With respect to the first factor, the Ninth Circuit said “although the 36 hours that passed between the illegal search and Shetler’s confession at the DEA office is a relatively long time, the temporal proximity factor does not weigh in the government’s favor. The relevant question for attenuation purposes is whether this passage of time would have in any way dissipated Shetler’s perception that the searches had produced evidence such that his remaining silent would be useless, or decreased the extent to which the government’s confronting Shetler with the illegally seized evidence induced his statements.”
Likewise, the appeals court found that “no intervening circumstances” broke the “casual chain between the searches and the confession.” The court pointed to the fact that during the intervening period, Shetler was in continuous detention during which he did speak with an attorney. “Although Shetler did receive Miranda warnings on at least three occasions after the illegal searches and before his confession in the DEA office,” the Ninth Circuit observed, “such warnings are insufficient to ‘purge the taint of a temporally proximate prior illegal’ act.”
Finally, relative to the third factor, the purpose and flagrancy of the illegal search, the Ninth Circuit said that a “statement is more likely to be tainted if there is evidence that the illegal conduct that produced it involved ‘either purposeful extraction of evidence or flagrant illegality.’” While the Government tried to justify the illegal search of Shetler’s residence as “a protective sweep,” this position was soundly rejected by both the trial court and the appeals court.
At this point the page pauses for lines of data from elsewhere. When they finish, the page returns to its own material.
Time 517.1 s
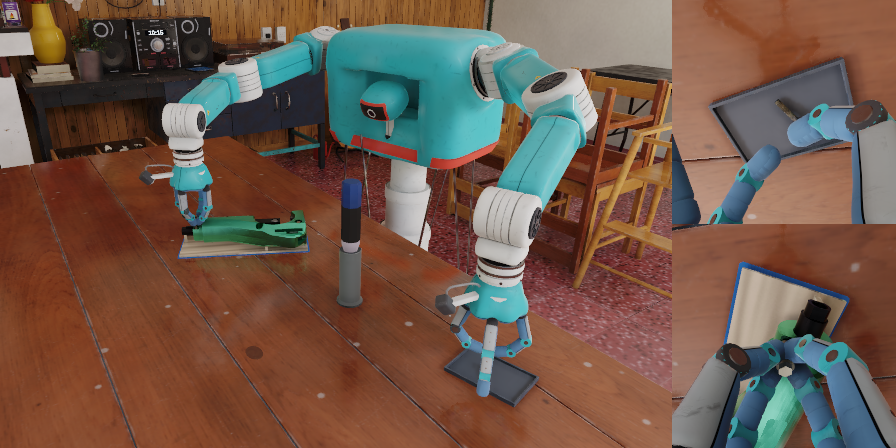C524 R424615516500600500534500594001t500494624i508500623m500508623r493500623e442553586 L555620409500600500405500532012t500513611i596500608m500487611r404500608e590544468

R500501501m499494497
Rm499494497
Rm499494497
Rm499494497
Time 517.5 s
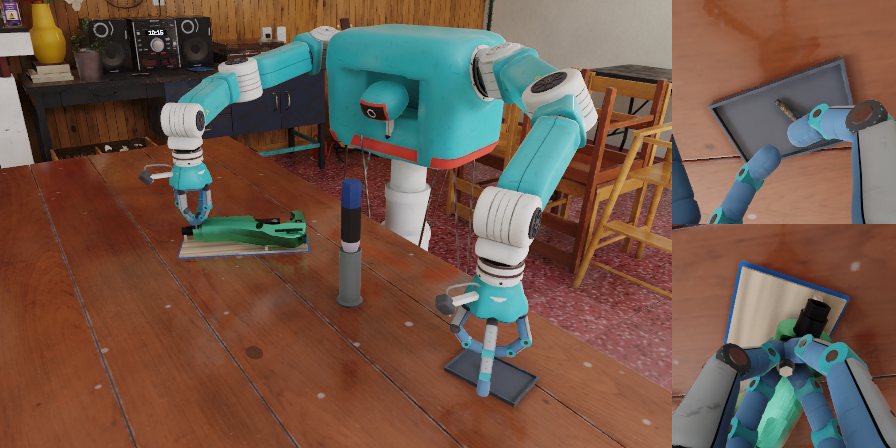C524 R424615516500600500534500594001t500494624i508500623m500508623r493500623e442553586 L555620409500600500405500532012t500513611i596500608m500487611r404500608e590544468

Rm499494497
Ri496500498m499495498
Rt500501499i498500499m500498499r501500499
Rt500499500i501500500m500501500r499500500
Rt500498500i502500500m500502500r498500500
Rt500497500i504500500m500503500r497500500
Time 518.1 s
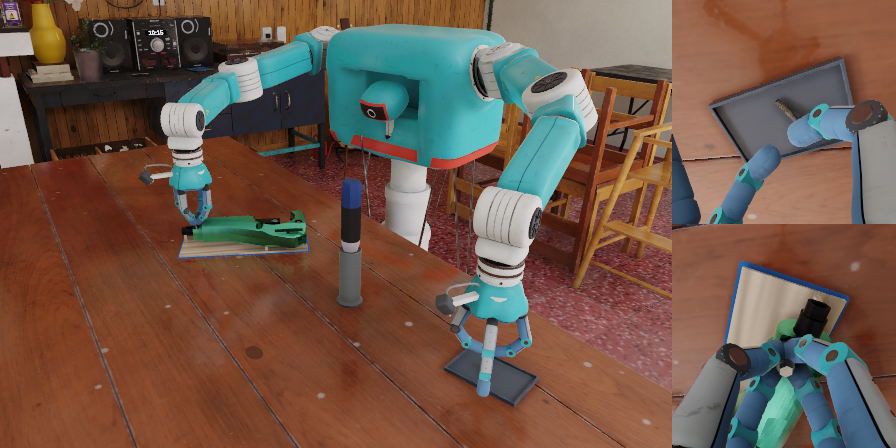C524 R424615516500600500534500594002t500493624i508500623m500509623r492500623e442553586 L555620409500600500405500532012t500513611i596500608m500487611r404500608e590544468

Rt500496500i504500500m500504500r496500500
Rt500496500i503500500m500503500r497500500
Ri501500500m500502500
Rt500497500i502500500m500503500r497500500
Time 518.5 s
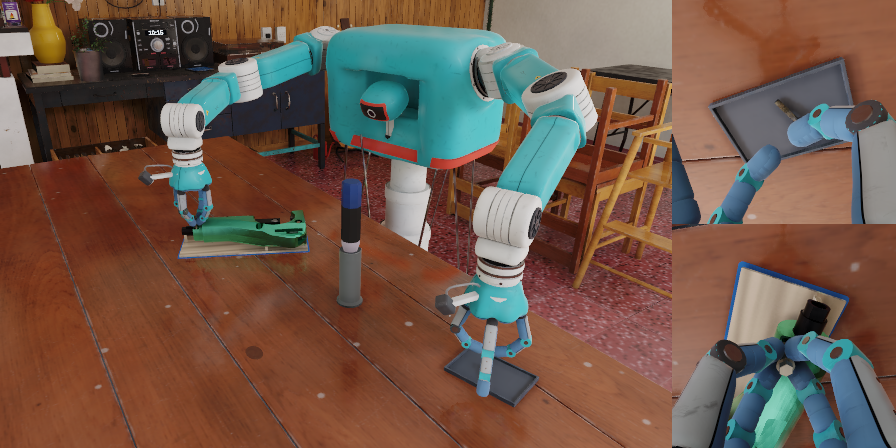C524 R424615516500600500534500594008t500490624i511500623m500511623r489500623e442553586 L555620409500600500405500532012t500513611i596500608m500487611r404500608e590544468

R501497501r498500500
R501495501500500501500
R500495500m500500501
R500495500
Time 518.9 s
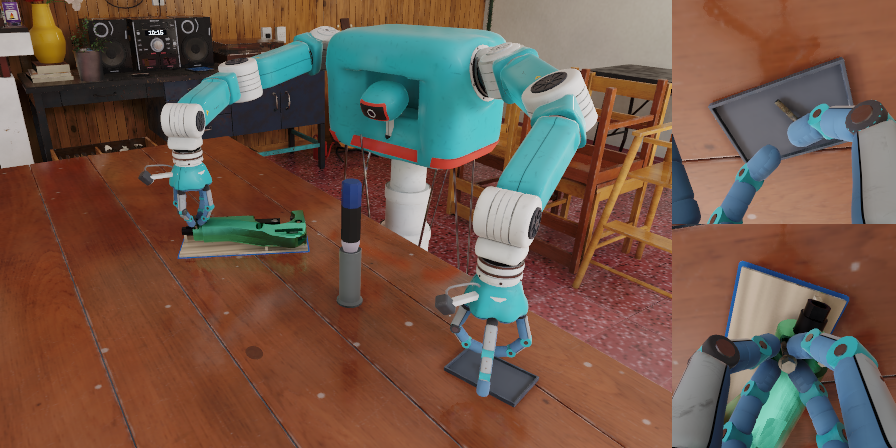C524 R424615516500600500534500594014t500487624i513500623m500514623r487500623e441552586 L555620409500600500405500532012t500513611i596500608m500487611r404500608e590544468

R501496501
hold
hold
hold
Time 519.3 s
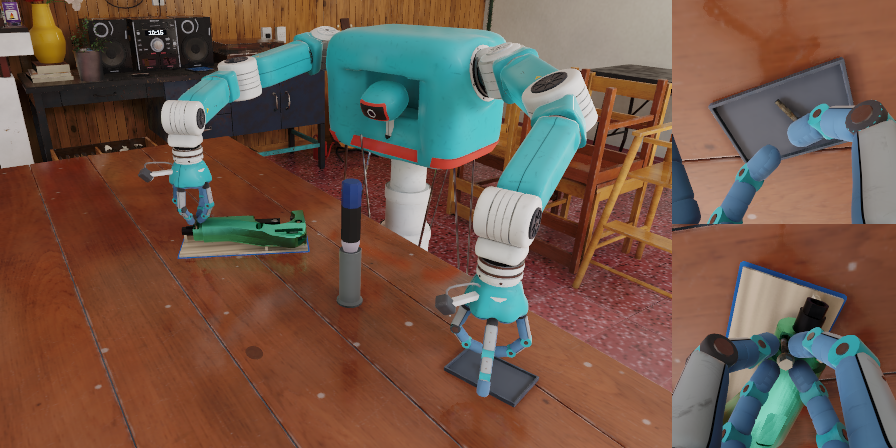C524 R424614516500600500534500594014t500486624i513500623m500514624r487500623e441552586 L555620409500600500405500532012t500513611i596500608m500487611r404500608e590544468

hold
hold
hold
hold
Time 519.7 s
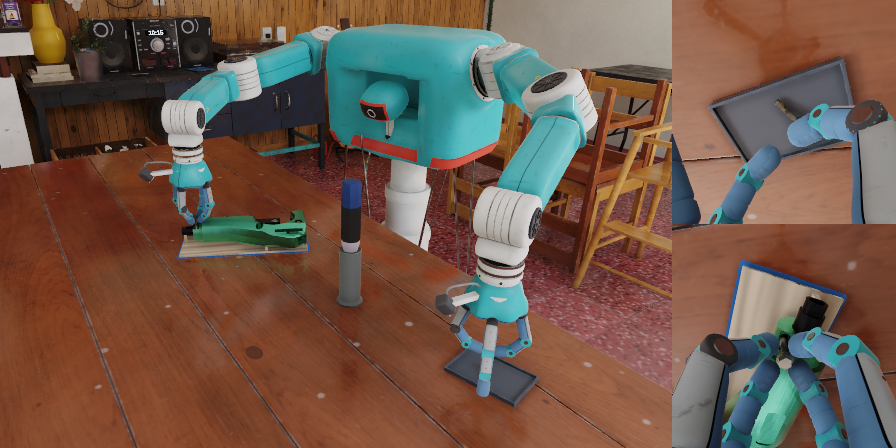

The appeals court noted that the police never left the residence after their so-called “protective sweep” and, in fact, stayed in a room near the residence’s entryway for along as 25 minutes. “They did so,” the Ninth Circuit said, “before asking for Marohn’s consent to enter and search the residence, and that some officers remained inside the house while others obtained her (tainted) consent, constituted flagrant misconduct.”
Thus, while the reviewing courts must consider a wide range of factors in determining the legality of both a detention confession and an illegal search confession, the significant difference is “probable cause.” If the police have probable cause to arrest, or detain, and give the accused his Miranda warnings, any statements made by the accused are considered knowingly and intelligently made. Not so with an illegal search confession as has been discussed here. If a court finds an illegal search it must consider “additional relevant considerations” to determine if the “fruit” of the illegal search influenced the confession.
Some defense attorneys make the mistake of trying to suppress an illegal search confession with detention confession rules of law. Challenges to illegal search confessions must not only be finely tailored to the facts and circumstances of the search/seizure, they must be based on Fourth Amendment jurisprudence, not Fifth Amendment which controls detention confessions.